Caroline Gilfillan - Biog

Caroline Gilfillan is a poet and fiction writer. She won the Suffolk Poetry Society’s George Crabbe Award in October 2012, for her poem about Andrew Wyeth’s painting, ‘Christina’s World’. Her poetry pamphlet, Yes (Hawthorn Press, 2010) won the East Anglian Book Award for the best poetry collection.

Her first full poetry collection, Pepys, was published by Hawthorn Press in November 2012. It explores the life of Samuel Pepys and his contemporaries – a life that encompassed Puritanism, the Restoration of the monarchy, the Great Plague and the Great Fire of London. She’s giving readings to promote it throughout 2013.
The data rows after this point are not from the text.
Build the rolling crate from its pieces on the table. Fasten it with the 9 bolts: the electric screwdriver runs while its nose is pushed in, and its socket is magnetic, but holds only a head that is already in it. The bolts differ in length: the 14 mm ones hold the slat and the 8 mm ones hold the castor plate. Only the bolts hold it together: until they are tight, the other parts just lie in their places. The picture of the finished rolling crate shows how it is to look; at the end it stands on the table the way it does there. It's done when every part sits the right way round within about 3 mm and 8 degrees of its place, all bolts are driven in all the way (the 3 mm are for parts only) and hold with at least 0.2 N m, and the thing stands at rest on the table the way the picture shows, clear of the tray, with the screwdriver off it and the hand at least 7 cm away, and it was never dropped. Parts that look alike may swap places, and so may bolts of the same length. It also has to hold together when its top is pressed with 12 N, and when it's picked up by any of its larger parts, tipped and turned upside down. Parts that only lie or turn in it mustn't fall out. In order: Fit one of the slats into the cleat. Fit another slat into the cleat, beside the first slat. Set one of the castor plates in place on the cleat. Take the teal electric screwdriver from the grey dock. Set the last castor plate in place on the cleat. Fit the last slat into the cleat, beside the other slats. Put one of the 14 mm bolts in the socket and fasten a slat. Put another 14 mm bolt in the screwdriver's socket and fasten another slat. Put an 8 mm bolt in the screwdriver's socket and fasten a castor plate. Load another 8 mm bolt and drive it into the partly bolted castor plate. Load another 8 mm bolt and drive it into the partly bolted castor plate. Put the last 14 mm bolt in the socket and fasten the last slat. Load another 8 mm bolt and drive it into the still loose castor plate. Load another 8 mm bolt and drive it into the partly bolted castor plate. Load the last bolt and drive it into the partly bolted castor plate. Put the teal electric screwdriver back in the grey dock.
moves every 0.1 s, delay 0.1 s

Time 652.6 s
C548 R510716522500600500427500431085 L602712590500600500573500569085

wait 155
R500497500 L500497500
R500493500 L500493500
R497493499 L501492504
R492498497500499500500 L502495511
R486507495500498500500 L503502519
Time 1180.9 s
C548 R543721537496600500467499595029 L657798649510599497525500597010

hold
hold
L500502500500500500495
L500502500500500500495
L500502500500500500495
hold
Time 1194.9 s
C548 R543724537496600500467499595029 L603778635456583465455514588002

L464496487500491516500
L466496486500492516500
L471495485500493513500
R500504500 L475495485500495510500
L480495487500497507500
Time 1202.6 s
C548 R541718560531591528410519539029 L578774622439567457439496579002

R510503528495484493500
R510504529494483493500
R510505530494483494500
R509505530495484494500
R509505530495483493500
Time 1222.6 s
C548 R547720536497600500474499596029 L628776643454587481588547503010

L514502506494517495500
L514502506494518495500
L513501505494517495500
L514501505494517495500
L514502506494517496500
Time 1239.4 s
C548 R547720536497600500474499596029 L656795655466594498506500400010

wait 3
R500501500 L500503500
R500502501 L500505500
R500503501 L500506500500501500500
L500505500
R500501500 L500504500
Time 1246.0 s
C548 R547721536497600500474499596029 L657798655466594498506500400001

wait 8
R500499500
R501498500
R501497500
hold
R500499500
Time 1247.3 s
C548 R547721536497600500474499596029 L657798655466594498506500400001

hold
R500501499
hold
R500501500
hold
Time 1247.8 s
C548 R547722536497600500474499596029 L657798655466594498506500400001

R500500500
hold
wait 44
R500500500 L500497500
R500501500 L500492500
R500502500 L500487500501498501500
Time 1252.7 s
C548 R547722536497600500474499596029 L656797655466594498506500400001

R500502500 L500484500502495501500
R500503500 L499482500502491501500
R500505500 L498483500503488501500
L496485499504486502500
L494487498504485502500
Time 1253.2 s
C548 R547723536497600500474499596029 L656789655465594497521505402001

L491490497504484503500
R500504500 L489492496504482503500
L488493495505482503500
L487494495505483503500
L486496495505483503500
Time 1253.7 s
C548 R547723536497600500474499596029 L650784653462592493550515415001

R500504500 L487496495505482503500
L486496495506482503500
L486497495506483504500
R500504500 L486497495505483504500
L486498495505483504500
She received a grant from Arts Council England in 2008, and from 2007 to 2009 was chair of Poetry-next-the-Sea, the poetry festival held in Wells-next-the-Sea, North Norfolk. As a member of Inprint, a collaborative group of poets and artists, she’s worked on projects combining poetry and visual artwork. Her poetry and fiction have been published in numerous magazines, including The London Magazine and Mslexia. She’s also a songwriter and musician, and lives in North Norfolk. For more information, please go to www.carolinegilfillan.co.uk

Journey of Inspiration - Caroline Gilfillan

The word: a whisper
rushing through tall trees
shading the churchyard

The melody: a song,
rising from buttercups
and forget-me-nots

The picture: soft light,
flickering across
worn, lettered stone

The story: young feet
dashing along the path,
busy with curiosity

The play: warm hands
clasping ours, as
conversation rises

Inspiration: coming to us,
a gift, in a moment

Caroline Gilfillan

St Mary's East Ruston - Caroline Gilfillan

To sit in this chalky porch is all I ask.
Bare feet on stone, pen in hand: all I ask.

Toby, brushing fingers on warm skin, bends to
chestnut hair. Whispers: a kiss is all I ask.

Emily, pale as sleet, touches the buttoned curve
of her dress, praying: just one more year is all I ask.

Young Shepherd staggers, falls in Flanders mud.
A glimpse of cow parsley against flint is all he asks.

Carving the rood screen blossoms, Cedric shivers:
a day without biting frost is all he asks.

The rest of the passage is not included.